It's a bit surprising to think of conservatives lusting after notoriety. And yet, close observation reveals exactly that. Conservatives aim to be notorious.
I've actually tried various adjectives to describe their ostentatious, grand-standing, spot-light hogging, obstreperous and often obnoxious behavior. Notoriety occurred to me quite late. Probably because notorious, at least in recent history, seems the very antithesis of conservative. Who can forget the cloth-coat Republicans with whom Richard Nixon identified in contrast to Sherman Adams, who had to resign as Eisenhower's chief of staff over the gift of a vicuña coat to his wife?

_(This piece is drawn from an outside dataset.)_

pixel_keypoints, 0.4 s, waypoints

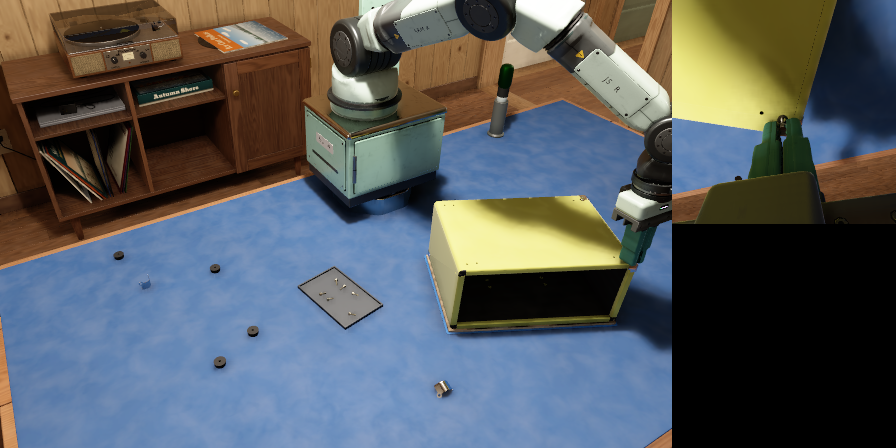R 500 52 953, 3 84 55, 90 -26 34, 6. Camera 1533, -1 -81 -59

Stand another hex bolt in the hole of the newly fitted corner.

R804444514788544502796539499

Of course, the Sherman Adams experience, which Nixon recalled to the end of his days, is sort of a two-fer. It let Nixon pretend to be modest while tooting his own horn and to blame a competitor's political demise on a wife's whim for a fur coat. Perhaps Sherman Adams, who went on to operate a ski lodge in New Hampshire, was actually the last practitioner of honest stewardship. Leaving behind "the flamboyant personalities such as U.S. Senator Joseph McCarthy and anti-Communist crusader Whittaker Chambers" might well have been a relief after six years in the White House.
In any case, reading up on Adams has given me yet another adjective for our recent crop of "conservatives," flamboyant. That's surely a good word to describe the flame-topped Donald.